El visitador del preso

 

Saga

El visitador del preso

 

Copyright © 1896, 2021 SAGA Egmont

 

All rights reserved

 

ISBN: 9788726509939

 

1st ebook edition

Format: EPUB 3.0

 

No part of this publication may be reproduced, stored in a retrievial system, or transmitted, in any form or by any means without the prior written permission of the publisher, nor, be otherwise circulated in any form of binding or cover other than in which it is published and without a similar condition being imposed on the subsequent purchaser.

This work is republished as a historical document. It contains contemporary use of language.

 

www.sagaegmont.com

Saga Egmont - a part of Egmont, www.egmont.com

A Monsieur G. Bogelot1

Aunque Vd. no sabe español, al ver su nombre al frente de EL VISITADOR DEL PRESO traducirá con su corazón lo que con el mío escribo.
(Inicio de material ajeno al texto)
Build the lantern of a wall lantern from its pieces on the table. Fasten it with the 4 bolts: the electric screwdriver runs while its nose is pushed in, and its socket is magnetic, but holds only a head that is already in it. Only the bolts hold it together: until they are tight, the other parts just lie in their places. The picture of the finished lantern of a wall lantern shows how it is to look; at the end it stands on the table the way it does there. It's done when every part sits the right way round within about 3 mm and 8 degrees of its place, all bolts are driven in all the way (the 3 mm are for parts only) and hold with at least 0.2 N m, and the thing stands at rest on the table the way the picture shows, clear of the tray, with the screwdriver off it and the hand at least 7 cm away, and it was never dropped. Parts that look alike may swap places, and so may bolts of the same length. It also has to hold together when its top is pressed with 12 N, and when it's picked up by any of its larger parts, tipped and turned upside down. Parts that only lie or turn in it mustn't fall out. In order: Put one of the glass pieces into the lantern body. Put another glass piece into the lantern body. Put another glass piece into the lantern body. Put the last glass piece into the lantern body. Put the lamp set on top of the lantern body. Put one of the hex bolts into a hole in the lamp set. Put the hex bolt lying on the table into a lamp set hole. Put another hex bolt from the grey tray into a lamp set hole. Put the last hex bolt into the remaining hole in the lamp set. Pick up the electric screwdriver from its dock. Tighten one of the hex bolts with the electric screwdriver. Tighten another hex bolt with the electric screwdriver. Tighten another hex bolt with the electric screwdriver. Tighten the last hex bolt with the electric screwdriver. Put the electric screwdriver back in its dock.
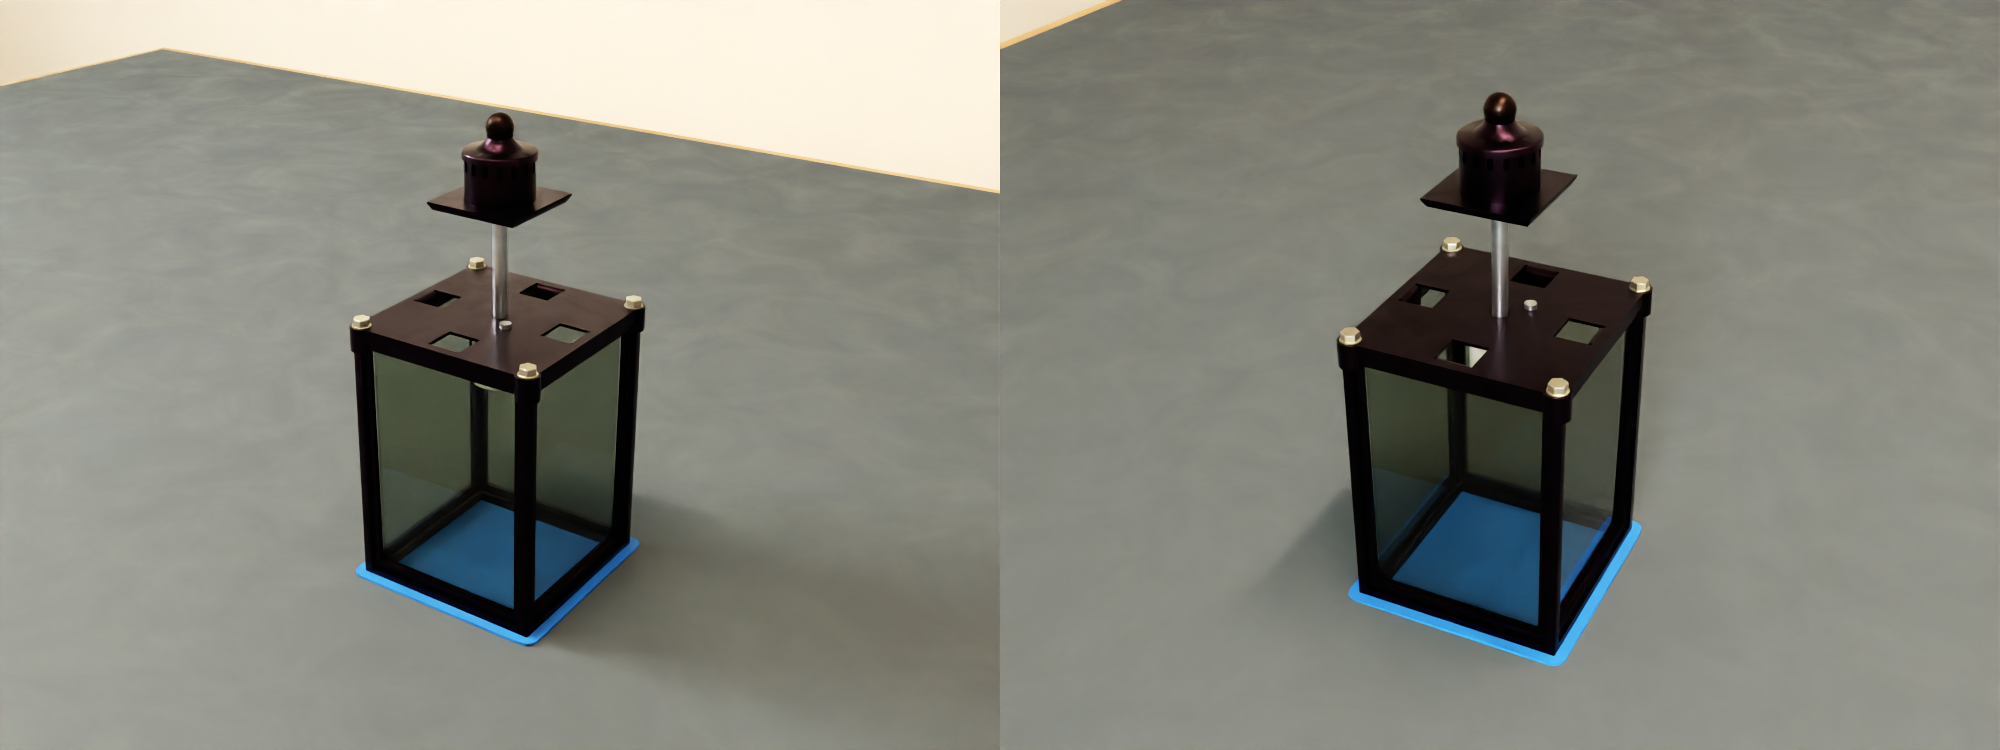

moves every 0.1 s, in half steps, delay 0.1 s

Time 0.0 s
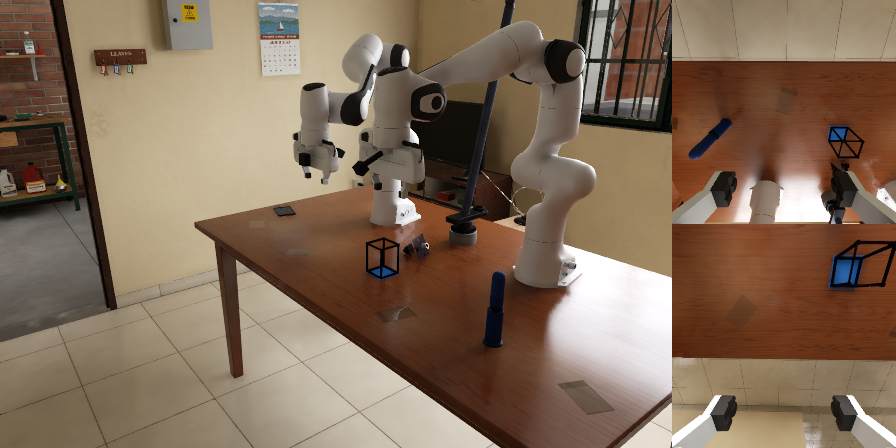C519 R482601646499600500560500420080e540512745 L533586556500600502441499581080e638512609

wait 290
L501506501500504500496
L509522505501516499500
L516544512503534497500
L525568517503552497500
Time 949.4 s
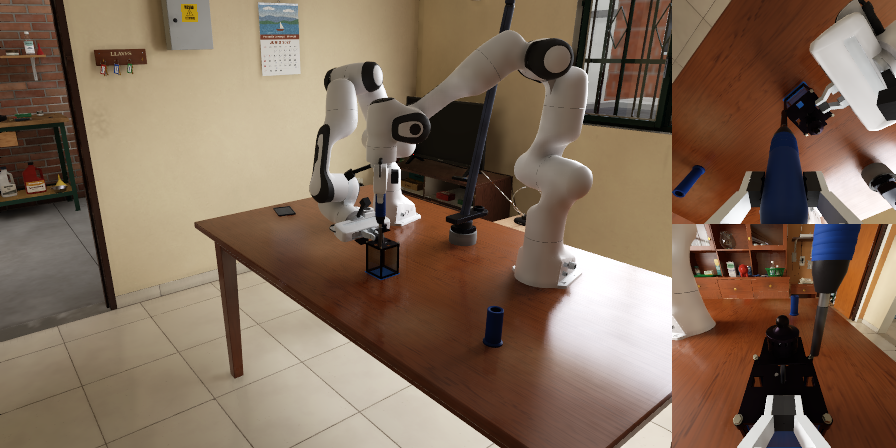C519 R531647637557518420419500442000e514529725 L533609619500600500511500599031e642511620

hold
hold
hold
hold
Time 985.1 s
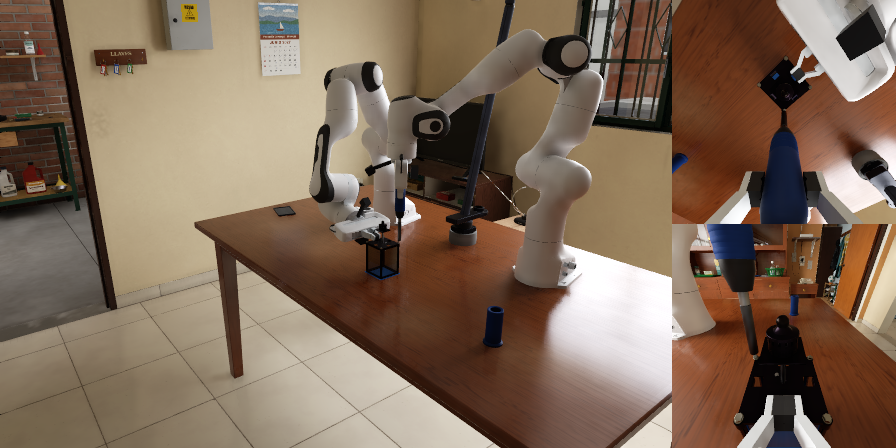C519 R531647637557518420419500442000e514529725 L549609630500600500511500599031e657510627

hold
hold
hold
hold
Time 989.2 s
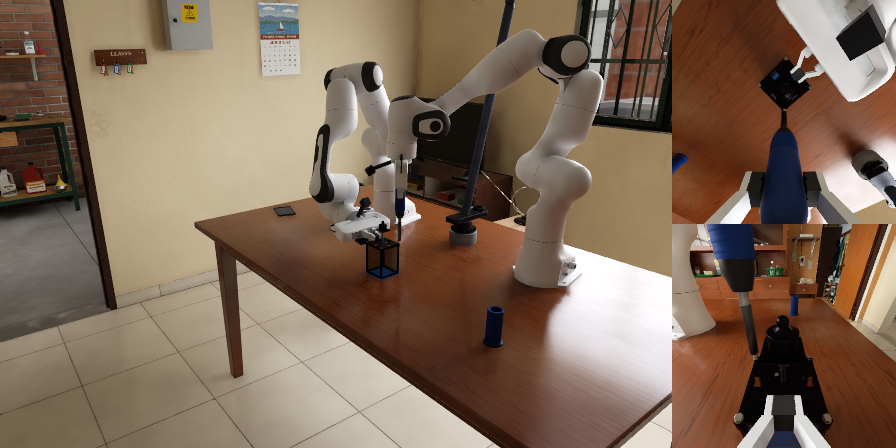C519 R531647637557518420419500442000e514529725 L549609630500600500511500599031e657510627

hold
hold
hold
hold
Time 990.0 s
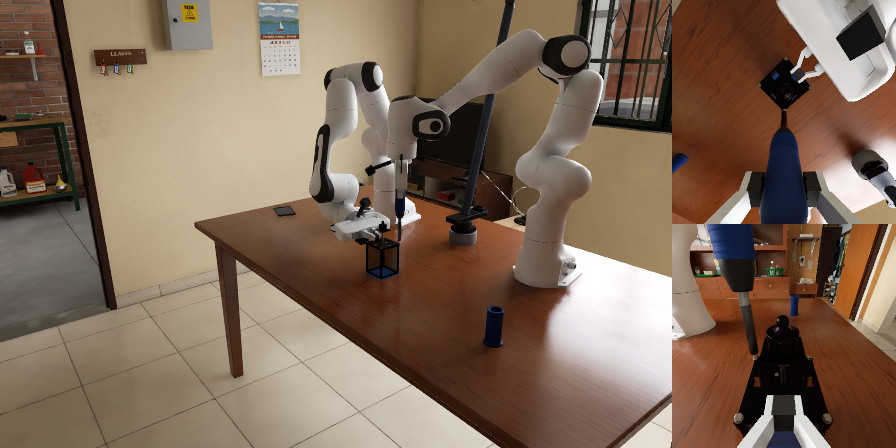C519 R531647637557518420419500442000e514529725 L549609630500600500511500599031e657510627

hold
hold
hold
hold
La modestia tiene sus derechos; no niegue Vd a los suyos a la gratitud, que es un dulce sentimiento pero a condición de que no se la sofoque.

CONCEPCIÓN ARENAL

Advertencia2

¿A quién se dirige este libro? Parece que lleva en el título la dirección. ¿A quién ha de dirigirse sino a los que visitan las prisiones? Pero, según puede inferirse de pareceres autorizados, habrá dos clases de visitadores: unos que irán en nombre de la ciencia, otros de la caridad; unos cuyo objeto será estudiar al delincuente, otros que se propondrán consolar al hombre, enseñarle mientras esté preso y ampararle cuando salga. No nos dirigimos a los visitadores científicos; ni tenemos ciencia para darles lecciones, ni fe en el resultado de su visita, si ha de hacerse, según indican, visitando al recluso en la prisión como se visita al enfermero en la clínica; continuamos pensando lo que decíamos hace seis años en el Bulletinde la Société Générale des Prisons, y hemos repetido en la Nueva Ciencia Jurídica: «Las observaciones deben hacerse, casi diríamos sin la idea de hacerlas, o por lo menos sin manifestar que se hacen. El médico que procura curar o aliviar al enfermo; el profesor que desea enseñar al recluso; el capellán y el visitador que quieren corregirle y consolarle, prometiéndole protección para el día en que recobre la libertad; el empleado que se esfuerza para hacer su cautiverio menos triste, no con las complacencias de la debilidad, sino aplicándole con pena la ley cuando es dura, con gusto cuando permite algún alivio, y no faltando nunca a las formas, a la consideración que ninguna persona digna niega a la debilidad y a la desgracia, éstos son los que, viendo al delincuente en las horas en que se resigna y en que se desespera; cuando forma planes de venganza o hace propósitos de enmienda; cuando maldice al que ha declarado contra él, o llora recordando a su madre; en los días en que miente y en otros en que dice la verdad; en los momentos en que se concentra impenetrable o muestra un ánimo expansivo, éstos son los que, uno después de otro y a solas con el delincuente, pueden aprender algo de lo que pasa por su corazón y suministrar datos para su psicología».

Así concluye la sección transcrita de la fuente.